The goal is to check whether array A is a permutation.
Write a function:
function solution(A);that, given an array A, returns 1 if array A is a permutation and 0 if it is not.
For example, given array A such that:
A[0] = 4 A[1] = 1 A[2] = 3 A[3] = 2the function should return 1.
Given array A such that:
A[0] = 4 A[1] = 1 A[2] = 3the function should return 0.
Write an efficient algorithm for the following assumptions:
- N is an integer within the range [1..100,000];
- each element of array A is an integer within the range [1..1,000,000,000].

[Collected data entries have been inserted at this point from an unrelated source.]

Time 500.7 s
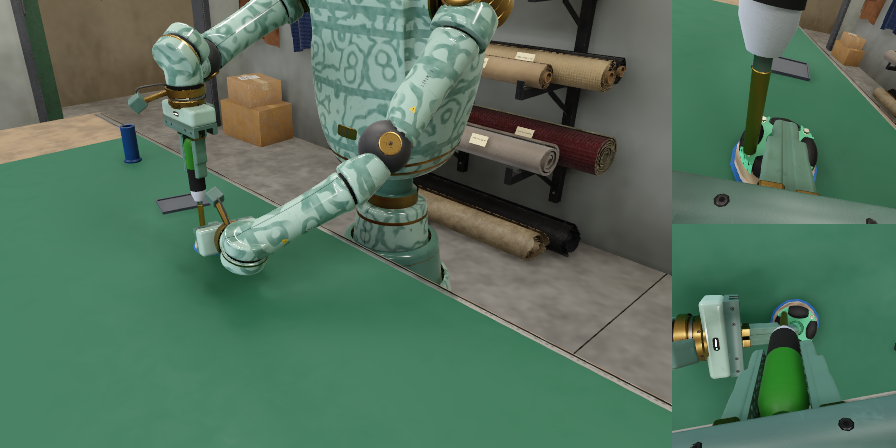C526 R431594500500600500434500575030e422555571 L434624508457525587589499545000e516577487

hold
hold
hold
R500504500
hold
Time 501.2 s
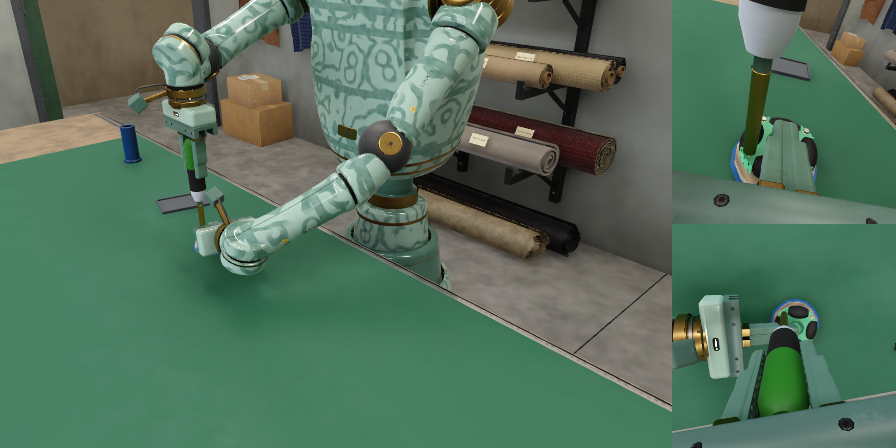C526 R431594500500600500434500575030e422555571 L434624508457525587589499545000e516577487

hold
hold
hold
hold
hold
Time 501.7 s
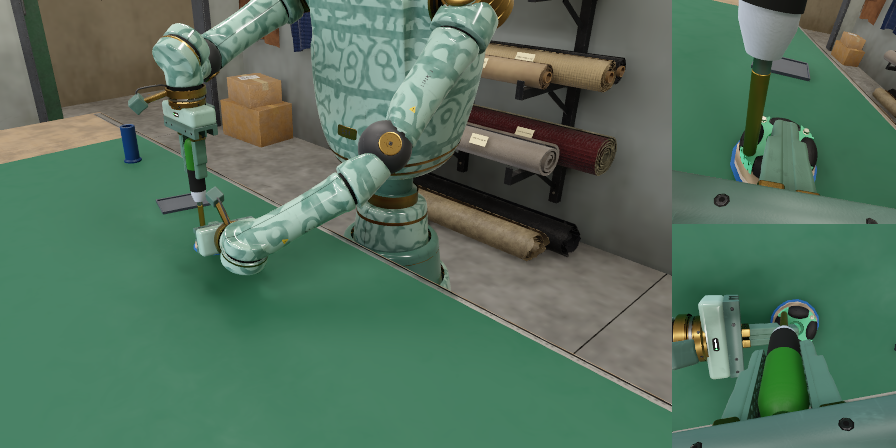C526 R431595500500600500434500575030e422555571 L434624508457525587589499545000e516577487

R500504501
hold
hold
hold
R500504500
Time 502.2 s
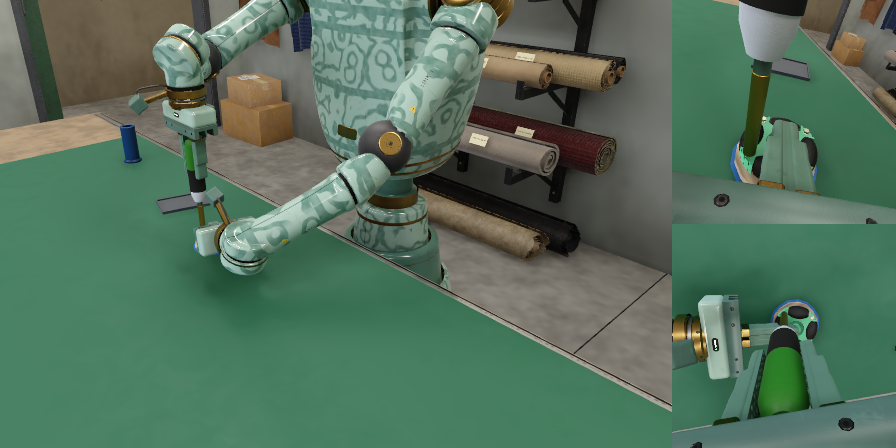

Let me know if you think it can be improved, but I think it is pretty good. ;)
function solution(A) {
let m = A.length;
let sumA = A.reduce((partial_sum, a) => partial_sum + a);
let B = Array.apply(null, Array(m)).map(function () {});
var sum_indices = 0;
for (var i = 0; i < m; i++) {
B[A[i] - 1] = true;
sum_indices += i + 1;
}
if (sum_indices == sumA && B.indexOf(undefined) == -1) {
return 1;
} else {
return 0;
}
}
2 Answers 2
Summing the arrays is not necessary. You only need to check that the input's maximum and length are equal, and that it's free of duplicates.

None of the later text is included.